We can expect a heated campaign that positions Justin Trudeau’s Liberals against Andrew Scheer’s Conservatives in a “it’s us or them” battle, while Jagmeet Singh’s New Democrats and Elizabeth May’s Greens fight for the left-wing base. And topics such as climate change, the state of the economy and affordability are definitely some Canadians will be watching closely.
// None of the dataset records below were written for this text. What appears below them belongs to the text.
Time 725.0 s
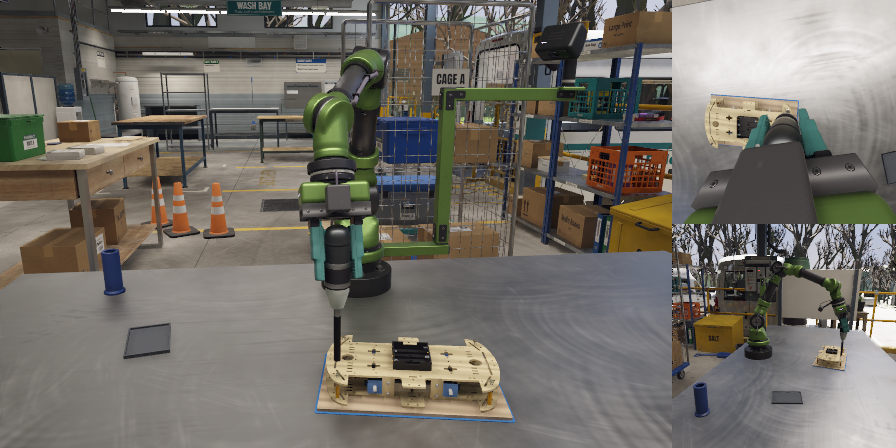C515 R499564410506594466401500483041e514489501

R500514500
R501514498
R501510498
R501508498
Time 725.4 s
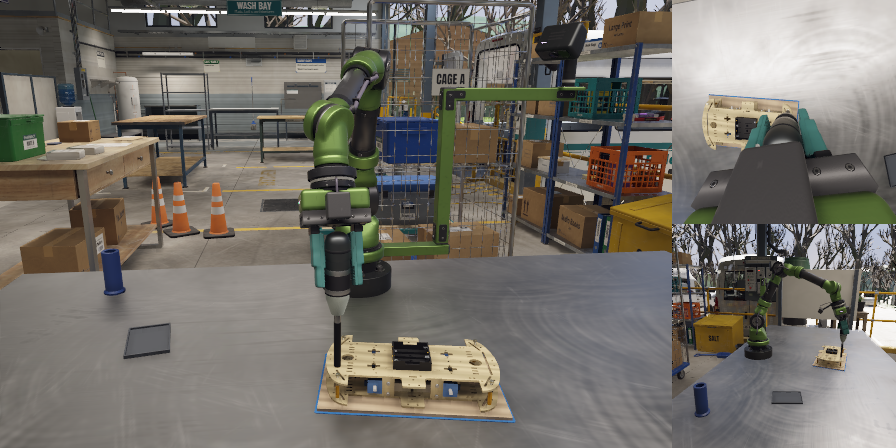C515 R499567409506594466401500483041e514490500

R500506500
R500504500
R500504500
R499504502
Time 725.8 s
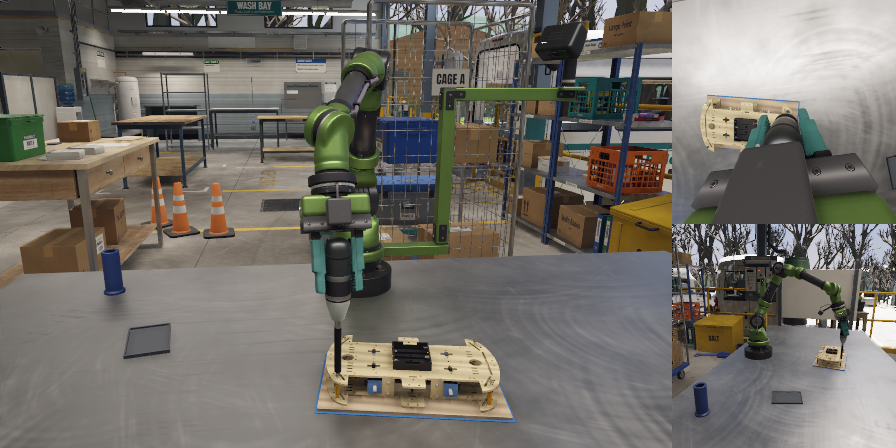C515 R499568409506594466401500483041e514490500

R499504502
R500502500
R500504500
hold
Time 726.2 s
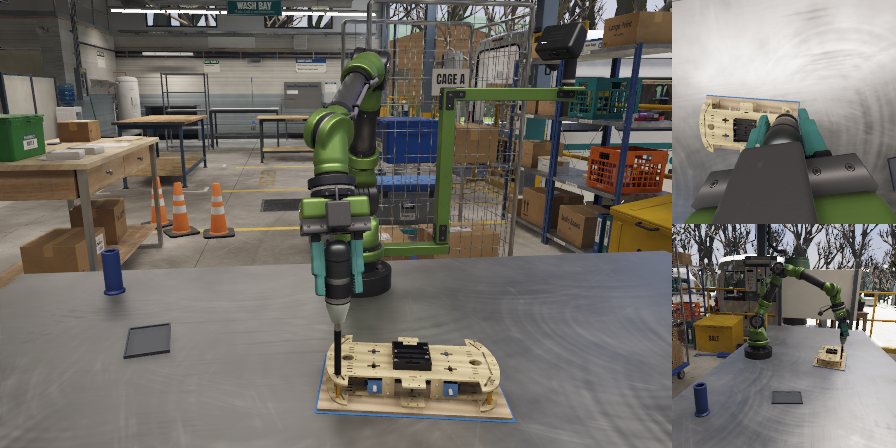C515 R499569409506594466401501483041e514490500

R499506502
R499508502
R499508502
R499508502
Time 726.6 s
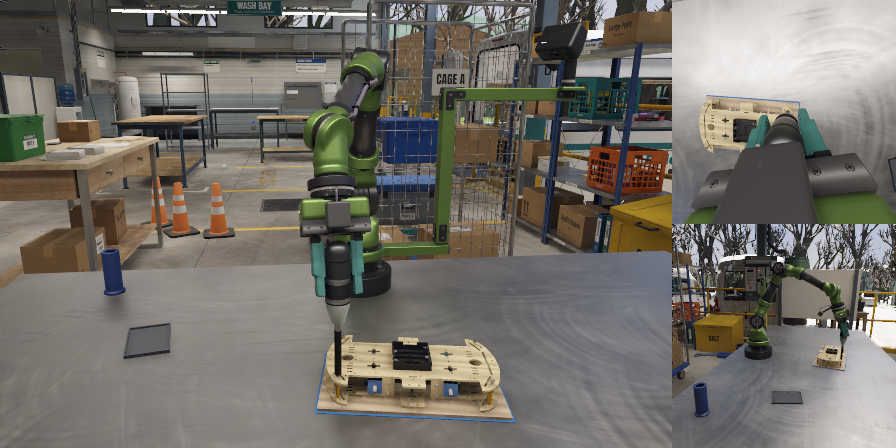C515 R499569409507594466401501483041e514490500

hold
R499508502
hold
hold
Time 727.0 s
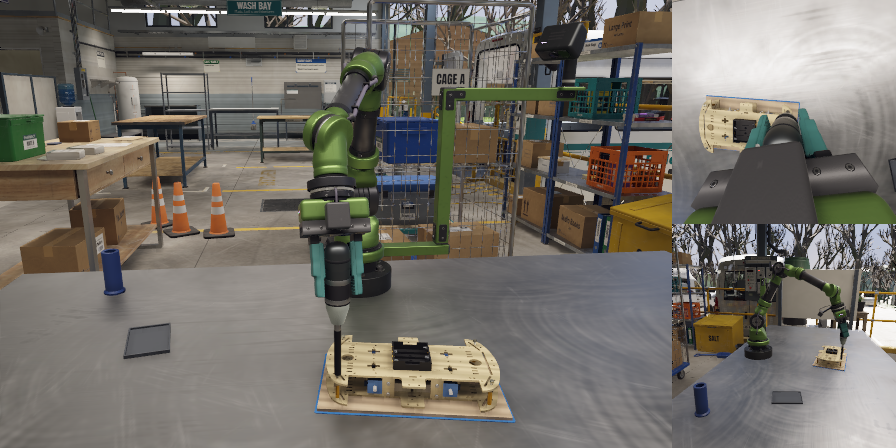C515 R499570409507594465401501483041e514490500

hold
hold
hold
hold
The latest CBC aggregated polling numbers show both the Liberals and the Conservatives at 33.8%. While the NDP continues to see a drop in support with 12.9%, the Greens have levelled off at 10.7% after reaching new highs across the country this summer. This tie in popular vote points to a slight Liberal advantage as their support ends to be higher in areas such as Ontario and Quebec where there are more seats for the taking. With less than six weeks to go, numbers remain volatile and it’s too soon to be making any firm predictions. Leaders will now kick off their cross-country journey with initial stops in Quebec, Ontario and British Columbia.

Between now and then, Global Public Affairs will be providing regular updates straight from our offices across the country, giving you exclusive insights on what is going on in each region and sectors. First off, here is a look at where each party stands at the starting line for Election 2019.
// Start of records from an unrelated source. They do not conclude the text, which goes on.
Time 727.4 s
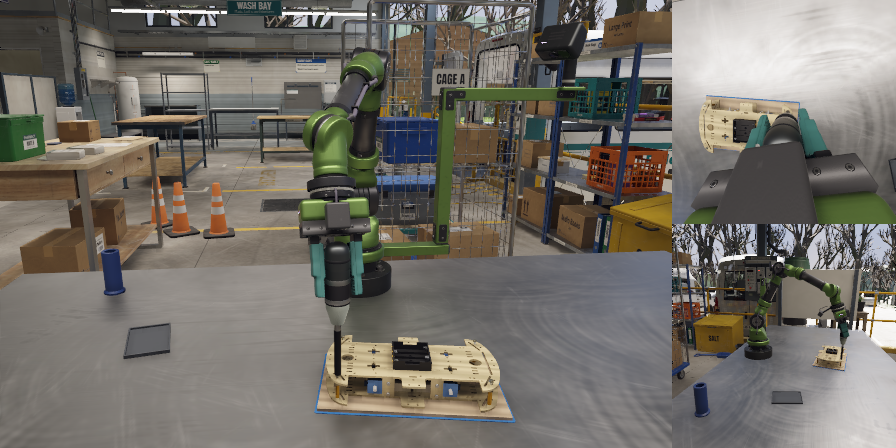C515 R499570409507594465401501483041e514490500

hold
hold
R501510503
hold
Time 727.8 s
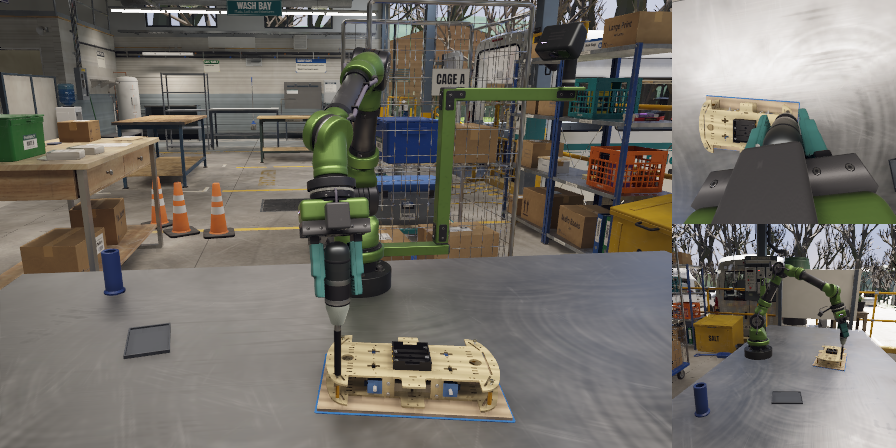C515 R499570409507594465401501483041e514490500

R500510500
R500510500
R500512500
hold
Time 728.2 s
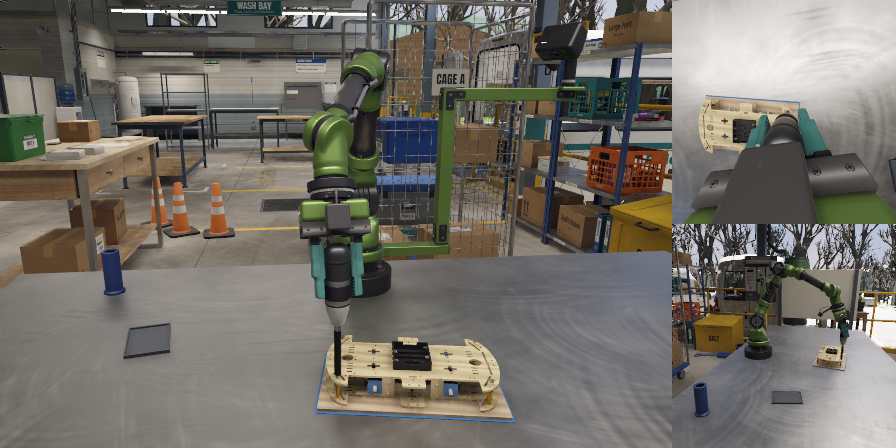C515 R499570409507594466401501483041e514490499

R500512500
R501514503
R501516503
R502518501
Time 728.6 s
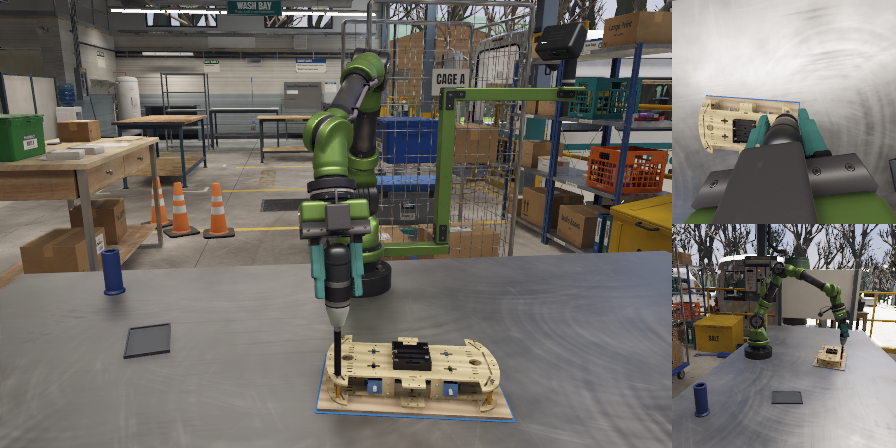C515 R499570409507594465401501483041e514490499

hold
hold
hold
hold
Pre-writ outlook:  Despite taking a tumble in the polls in the early part of 2019 due to the SNC-Lavalin controversy, the Liberal party has been moving slowly back into a leading position as the campaign is set to get underway. The road to a majority government may prove challenging, with the Liberals needing to offset losses in Atlantic and Western Canada with significant gains in Ontario and Quebec.


Pre-writ outlook: Going into his first campaign in charge, Conservative Leader Andrew Scheer has found his party running neck-in-neck with the governing Liberals for most of 2019, holding a lead in the earlier part of the year that has balanced out. The regional balances are not working in the Conservatives favour as the campaign gets underway, as massive leads in Alberta and the Prairies will not gain enough new seats for the party to form government. Gains will need to be made in Ontario and Atlantic Canada for the Tories to return to 24 Sussex.
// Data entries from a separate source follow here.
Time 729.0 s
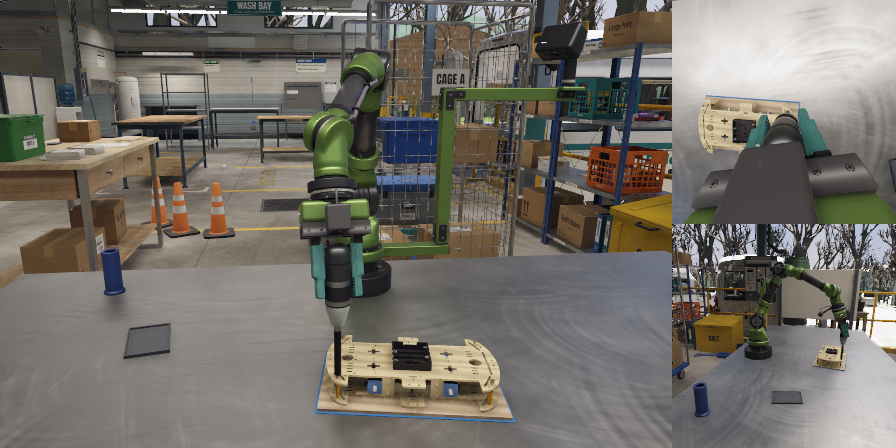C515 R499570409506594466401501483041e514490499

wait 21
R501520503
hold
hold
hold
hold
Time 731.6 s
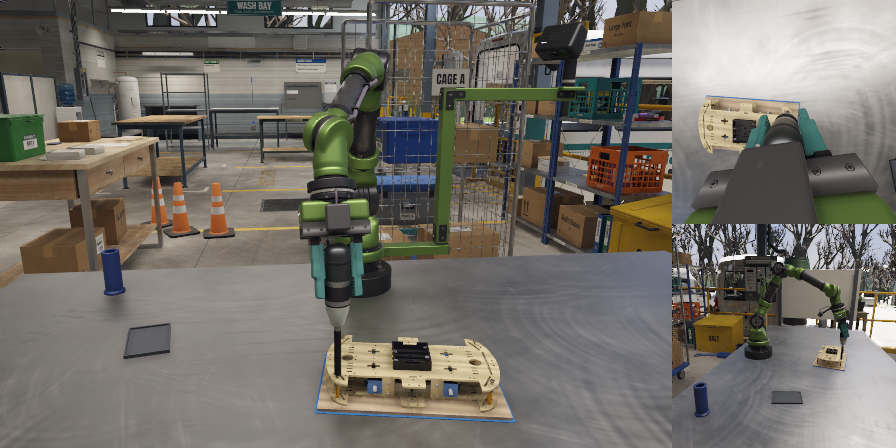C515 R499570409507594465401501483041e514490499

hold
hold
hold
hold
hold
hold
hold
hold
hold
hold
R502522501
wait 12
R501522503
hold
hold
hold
Pre-writ outlook: With a new leader in charge and significant troubles in fundraising, candidate recruitment and polling, this may be a campaign to remember for all the wrong reasons for the NDP. The “Orange Wave” that swept through Quebec and netted the party 59 seats and an Official Opposition status in 2011 may be reduced to zero in 2019, and even areas of traditional strength for the party are no longer safe seats for NDP incumbents.


Pre-writ outlook:  Currently polling ahead of the NDP in four out of the six regions of the country (Atlantic, Quebec, Ontario and British Columbia), there is little consensus that the Greens will see much growth beyond Vancouver Island in the upcoming election. The primary target for the party is to gain 12 seats, allowing for official party status in the House of Commons, and the additional funding and supports that would provide to the party to make its mark on the national stage.


Pre-writ outlook:  With realistically only the rural Quebec seat held by PPC Leader Maxime Bernier in play (and even that is no better than a 50-50 proposition), the real impact the party may have on election night will be the number of ridings that the combined PPC and Conservative vote would have allowed for a Tory MP – and the chances of winning a majority government at the end of the day. With a number of “too close to call” ridings, even a handful of vote splits may have a significant impact on who holds power.


Pre-writ outlook:  With the potential collapse in NDP support in Quebec, the main beneficiaries could be the Bloc Quebecois who come into this campaign as a bit of a wildcard in the province. The chances of this translating into seats will depend on how strong the Bloc plays the game for votes in areas of the province where they have candidates that could win, which is proving to be a bigger challenge with limited financial resources and manpower.